Why someone would trade CURE
The audience is narrow: portfolio managers and traders who operate within a single trading session and want to amplify a directional bet in healthcare. A quantitative hedge fund might use CURE to gain quick exposure during a healthcare-friendly news cycle, then unwind the position before the market close. A day trader convinced that healthcare will pop 0.5% might buy CURE to capture a 1.5% move instead. An options trader might pair CURE with outright stock positions to dynamically adjust sector exposure in real time.
For any of these uses, CURE’s liquidity and tight intraday tracking of its leverage mandate make it a reasonable tool. The bid-ask spread (the cost of entry and exit) is wider than ordinary equity ETFs—a typical leveraged fund might spread 0.05% to 0.20% wide—but for a one-day position, that cost is absorbed in the expected return.

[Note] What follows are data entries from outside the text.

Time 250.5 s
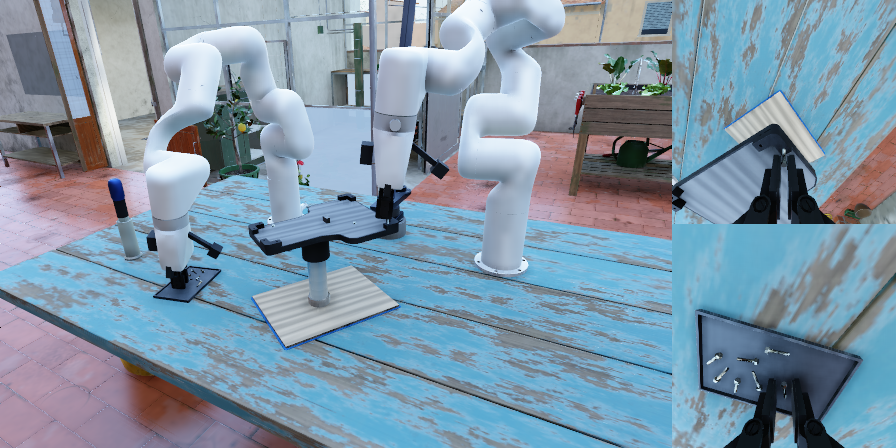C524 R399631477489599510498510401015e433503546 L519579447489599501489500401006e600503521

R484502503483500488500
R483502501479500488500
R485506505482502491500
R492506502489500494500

The risks and hidden costs
The first risk is the one above: volatility decay. Holding CURE beyond its intended single-trading-day horizon is mathematically doomed in any sideways or choppy market. That is not a failure of the fund; it is a failure of the strategy.
The second is fees. CURE’s expense ratio of roughly 0.95% per year is extraordinarily high compared to a plain healthcare ETF, which might charge 0.10% to 0.40%. That fee alone is a powerful argument against holding the fund for weeks or months. But the true all-in cost is higher: the daily rebalancing generates trading costs (commissions, bid-ask slippage, market impact) that show up in the fund’s daily price but not in the stated expense ratio. Over a year, the total drag can be several percentage points.

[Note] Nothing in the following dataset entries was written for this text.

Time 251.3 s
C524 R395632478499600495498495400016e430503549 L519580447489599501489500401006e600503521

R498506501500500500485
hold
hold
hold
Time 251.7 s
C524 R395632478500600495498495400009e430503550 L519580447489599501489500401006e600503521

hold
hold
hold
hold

The third is the leverage itself. If the healthcare sector plunges 10% in a single day—a tail-risk scenario, but not impossible in a major crisis—CURE would fall 30%. A 30% loss in a single day would wipe out three years of calm returns for a buy-and-hold investor. That is the price of the amplification: catastrophic downside on bad days.
The fourth is slippage in rebalancing. When CURE rebalances daily, it must trade in and out of derivative positions, moving the market slightly. In illiquid periods or large market dislocations, that rebalancing can cause the fund to lag its stated leverage target, a phenomenon called tracking error. During a crisis, when you most want the leverage to work, it may fail partially.
Who CURE is for and who it is not for
CURE is for a trader with a specific, intraday directional thesis about healthcare and the sophistication to understand leverage, daily rebalancing, and volatility decay. It is not for a retirement account, not for a long-term portfolio, and not for anyone who does not understand the math of compounding losses in a down market.
To research CURE further, read the prospectus and fact sheet on Direxion’s website, which spell out the daily reset mechanism and the volatility-decay risk plainly. The SEC’s Office of Investor Education and Advocacy also publishes materials on leveraged ETF risks. Search the fund’s actual holdings and daily returns over a multiweek period to develop an intuition for how much slippage and decay occur outside of single-trading-day swings.